The use of language is crucial to any legal system, not only in the same way that it is crucial to politics in general, but also in two special respects. Lawmakers characteristically use language to make law, and law must provide for the authoritative resolution of disputes over the effects of that use of language. Political philosophers are not generally preoccupied with questions in the philosophy of language. But legal philosophers are political philosophers with a specialization that gives language (and philosophy of language) a special importance. [1]

Philosophy of law can gain from a good philosophical account of the meaning and use of language, and from a good philosophical account of the institutionalized resolution of disputes over language. Philosophy of language can gain from studying the stress-testing of language in legal regulation and dispute resolution. And philosophers of language can gain from the reminder that their task is not only to account for what people share in virtue of the mastery of a language; they also need to account for the possibility of disagreements over the meaning and use of language, and for the possibility that there might be good reason for resolving those disagreements in one way rather than another.

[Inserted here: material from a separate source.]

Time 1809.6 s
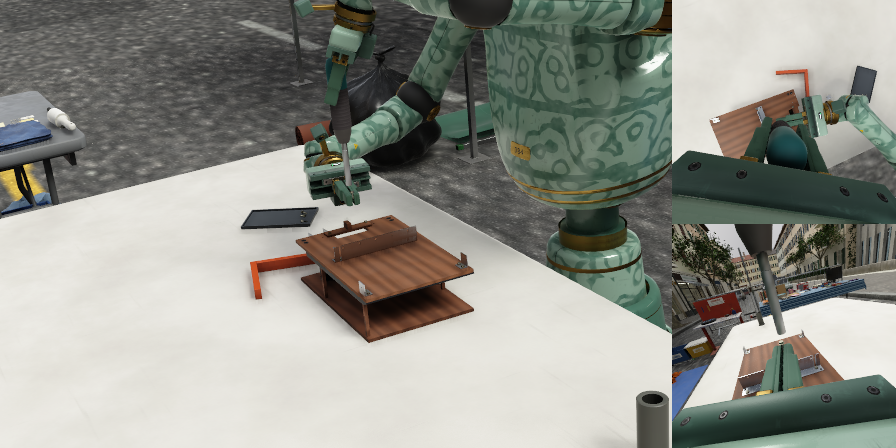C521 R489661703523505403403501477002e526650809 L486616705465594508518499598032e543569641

After a brief historical note on the linguistic preoccupations of legal philosophers in section 1, section 2 outlines the relation between the law of a jurisdiction and the language with which law can be made and in which it can be expressed. Section 3 surveys philosophical work on the nature of law that rejects a preconception that you can find in this introduction and in sections 1 and 2: that law can be made by the use of language. Section 4 addresses the implications for legal philosophy of the widespread use of evaluative language in law, and section 5 addresses the implications for legal philosophy of the widespread use of vague language in law. Section 6 concludes with an assessment of philosophers’ efforts to use insights from the philosophy of language to address problems of the nature of law.